Trigonocera

Scientific classification
- Kingdom: Animalia
- Phylum: Arthropoda
- Clade: Pancrustacea
- Class: Insecta
- Order: Diptera
- Family: Dolichopodidae
- Subfamily: Diaphorinae
- Genus: Trigonocera Becker, 1902
- Type species: Trigonocera rivosa Becker, 1902

= Trigonocera =

Genus of flies

Trigonocera is a genus of flies in the family Dolichopodidae.
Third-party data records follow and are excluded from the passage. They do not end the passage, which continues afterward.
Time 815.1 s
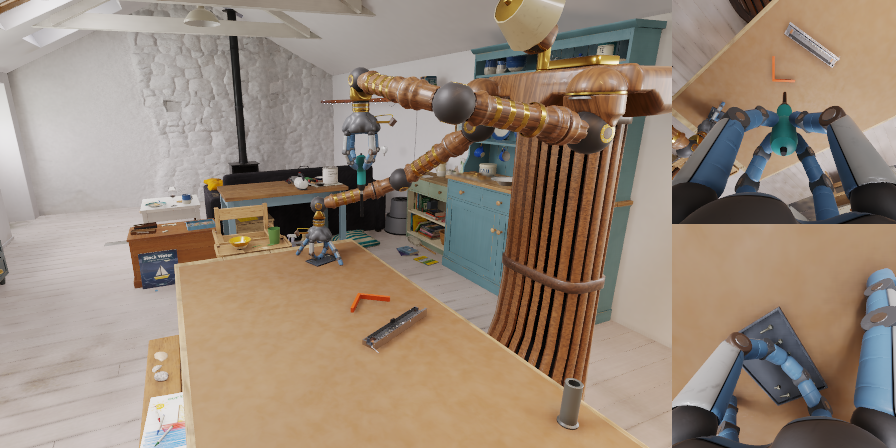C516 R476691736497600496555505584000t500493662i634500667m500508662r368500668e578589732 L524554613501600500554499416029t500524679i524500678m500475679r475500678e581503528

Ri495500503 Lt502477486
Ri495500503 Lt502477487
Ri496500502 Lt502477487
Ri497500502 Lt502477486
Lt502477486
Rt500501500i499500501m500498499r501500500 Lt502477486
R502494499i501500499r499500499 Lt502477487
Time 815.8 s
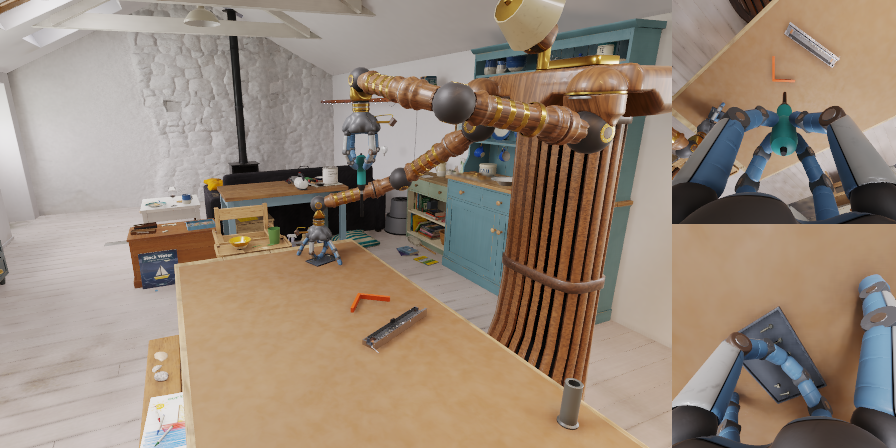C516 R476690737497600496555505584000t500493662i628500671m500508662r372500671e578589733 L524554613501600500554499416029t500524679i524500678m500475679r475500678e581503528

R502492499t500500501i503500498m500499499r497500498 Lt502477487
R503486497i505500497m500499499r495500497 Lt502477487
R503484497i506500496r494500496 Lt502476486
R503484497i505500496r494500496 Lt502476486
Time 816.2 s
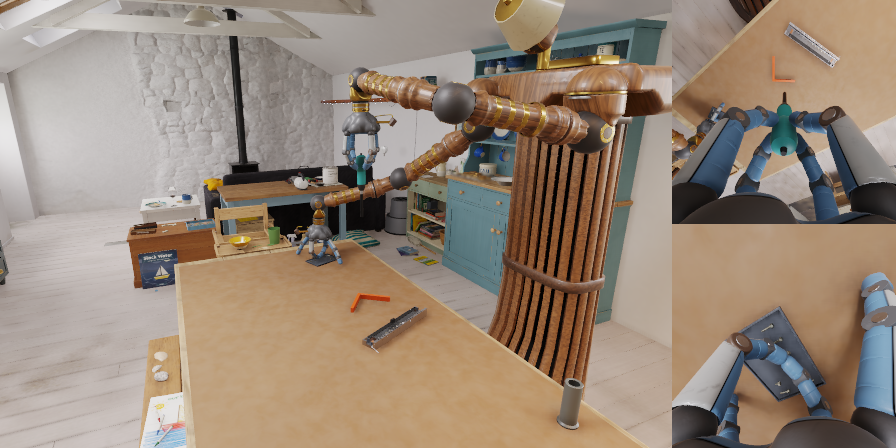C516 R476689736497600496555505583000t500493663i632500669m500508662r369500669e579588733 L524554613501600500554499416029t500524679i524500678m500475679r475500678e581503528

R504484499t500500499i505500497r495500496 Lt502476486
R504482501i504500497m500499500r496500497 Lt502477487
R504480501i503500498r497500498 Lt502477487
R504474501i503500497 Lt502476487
It is known from the Afrotropical, Oriental and Palaearctic realms.

==Species==
- Trigonocera ethiopiensis Grichanov, 2013 – Ethiopia
- Trigonocera guizhouensis Wang, Yang & Grootaert, 2008 – China (Chongqing, Guizhou, Xizang, Yunnan)
- Trigonocera lucidiventris Becker, 1922 – Taiwan, Laos, Thailand
- Trigonocera madagascarensis Grichanov, 2013 – Madagascar
- Trigonocera munroi (Curran, 1926) – DR Congo, Ethiopia, Kenya, Namibia, South Africa, Eswatini
- Trigonocera obscura De Meijere, 1916 – Indonesia, Myanmar
- Trigonocera rivosa Becker, 1902 (Synonym: T. africana Naglis, 1999) – Egypt, Israel, Botswana, Cape Verde, Namibia, Senegal, Zambia, Taiwan, Thailand
- Trigonocera shuensis Liu & Yang in Liu, Wang, Tang & Yang, 2018 – China (Chongqing, Sichuan)
- Trigonocera specialis Becker, 1922 – Nepal, India (West Bengal)
- Trigonocera tongshiensis (Yang, 2002) – China (Hainan)

T. biseta Olejníček, 2004 has been moved to Chrysotus.